Long-term crop rotation effects on soil attributes, soybean mineral nutrition, yield, and seed composition

Authors: Riedell, Walter; Osborne, Shannon; PIKUL, JOSEPH - Retired ARS Employee

Submitted to: Meeting Proceedings
Publication Type: Proceedings
Publication Acceptance Date: 2/20/2014
Publication Date: 3/4/2014
Citation: Riedell, W.E., S.L. Osborne, J.L. Pikul Jr. 2014. Long-term crop rotation effects on soil attributes, soybean mineral nutrition, yield, and seed composition. p. 60-65. In: T. Shaver (ed.) Proc. Great Plains Soil Fert. Conf. 4-5 March 2014. Denver CO. International Plant Nutrition Institute, Brookings SD.

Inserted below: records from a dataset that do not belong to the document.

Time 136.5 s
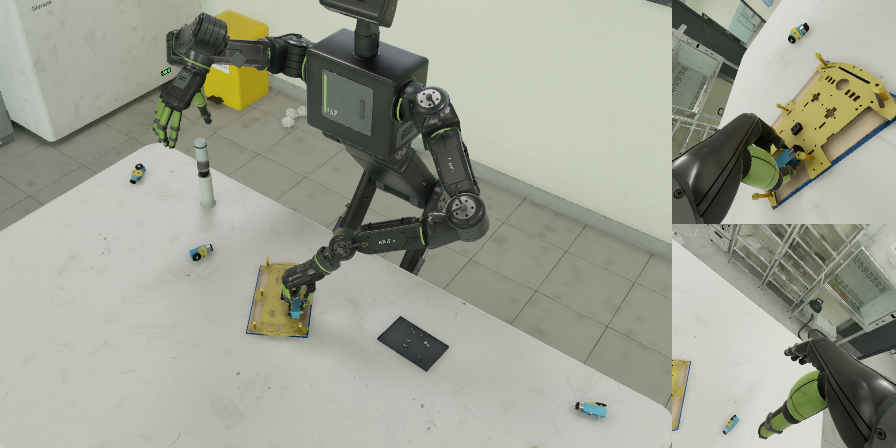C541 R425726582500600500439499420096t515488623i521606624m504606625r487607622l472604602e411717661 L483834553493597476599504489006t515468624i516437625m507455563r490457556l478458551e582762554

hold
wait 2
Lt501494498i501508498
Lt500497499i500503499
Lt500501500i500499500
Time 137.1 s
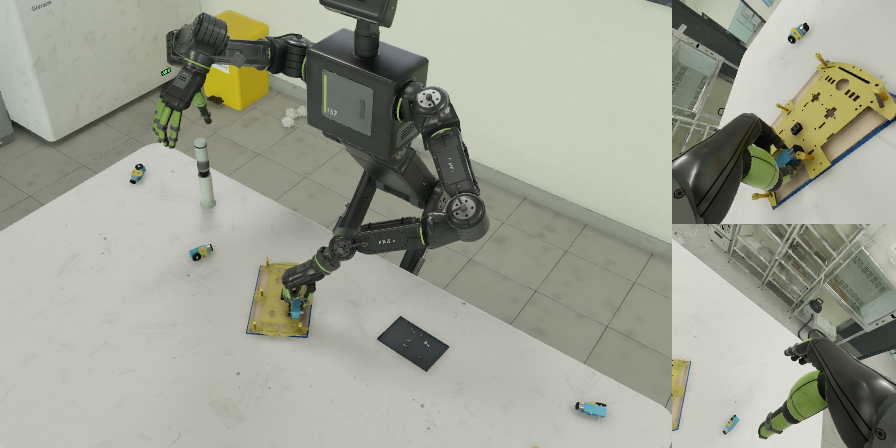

Interpretive Summary: Extensive use of sustainable crop and soil management systems would result in profitable farms producing greater yields while maintaining or enhancing natural resources. Development of sustainable agricultural systems depends on understanding complex relationships between soil management, crop management, and crop yield. This study was designed to investigate the impact of extended crop rotations on soil physical and chemical properties and their effect on the growth, yield, and seed composition of soybeans under no-till soil management. Rotation treatments under no-till soil management were established in 1997 and soybean measurements made during the 2009 and 2010 growing seasons. Our data suggest that long-term rotation treatments that contain a diversity of crops affect certain soil attributes as well as impact crop yield. Specifically, our observations indicate that changes in soil physical and chemical properties under extended rotations that include annual and perennial forages may play an important role in improving biomass mineral nutrition levels, increasing grain yield, and enhancing seed components of soybeans grown in those rotations. These data and observations elucidate the complex relationships between soil attributes, crop rotations, and crop yield under long-term rotational treatments and no-till soil management. Results of this study provide knowledge of the complex interactions between soils and crops needed to develop soil and crop management methods that will provide food security for a growing world population in a sustainable manner.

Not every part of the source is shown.